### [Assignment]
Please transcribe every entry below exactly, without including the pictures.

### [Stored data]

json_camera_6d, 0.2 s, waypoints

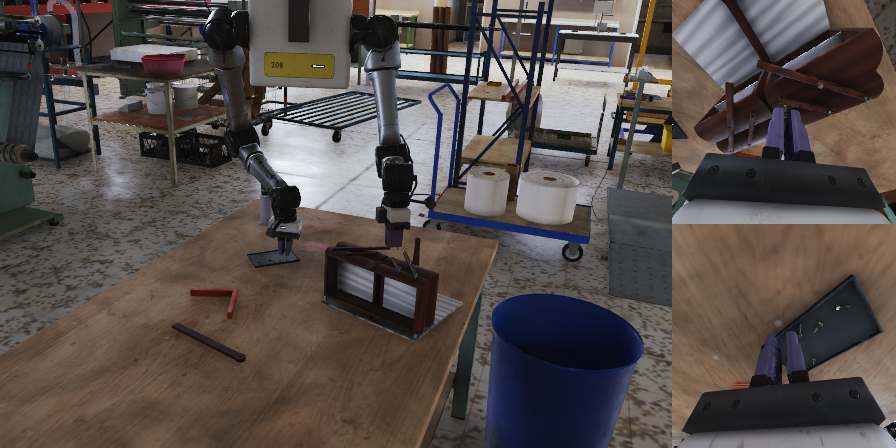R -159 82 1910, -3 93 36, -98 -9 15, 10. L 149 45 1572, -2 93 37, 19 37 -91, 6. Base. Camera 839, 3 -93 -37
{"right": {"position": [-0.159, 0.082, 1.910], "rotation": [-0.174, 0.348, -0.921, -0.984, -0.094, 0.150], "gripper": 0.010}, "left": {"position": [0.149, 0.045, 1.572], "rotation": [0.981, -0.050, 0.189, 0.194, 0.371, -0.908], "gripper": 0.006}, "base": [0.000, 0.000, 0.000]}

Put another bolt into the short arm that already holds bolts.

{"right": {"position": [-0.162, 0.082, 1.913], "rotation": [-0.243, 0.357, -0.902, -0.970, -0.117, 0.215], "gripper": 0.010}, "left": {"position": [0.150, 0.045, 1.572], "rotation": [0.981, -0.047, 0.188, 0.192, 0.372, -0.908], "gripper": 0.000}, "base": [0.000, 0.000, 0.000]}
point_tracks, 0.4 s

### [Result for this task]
json_camera_6d, 0.2 s, waypoints

R -159 82 1910, -3 93 36, -98 -9 15, 10. L 149 45 1572, -2 93 37, 19 37 -91, 6. Base. Camera 839, 3 -93 -37
{"right": {"position": [-0.159, 0.082, 1.910], "rotation": [-0.174, 0.348, -0.921, -0.984, -0.094, 0.150], "gripper": 0.010}, "left": {"position": [0.149, 0.045, 1.572], "rotation": [0.981, -0.050, 0.189, 0.194, 0.371, -0.908], "gripper": 0.006}, "base": [0.000, 0.000, 0.000]}

Put another bolt into the short arm that already holds bolts.

{"right": {"position": [-0.162, 0.082, 1.913], "rotation": [-0.243, 0.357, -0.902, -0.970, -0.117, 0.215], "gripper": 0.010}, "left": {"position": [0.150, 0.045, 1.572], "rotation": [0.981, -0.047, 0.188, 0.192, 0.372, -0.908], "gripper": 0.000}, "base": [0.000, 0.000, 0.000]}
point_tracks, 0.4 s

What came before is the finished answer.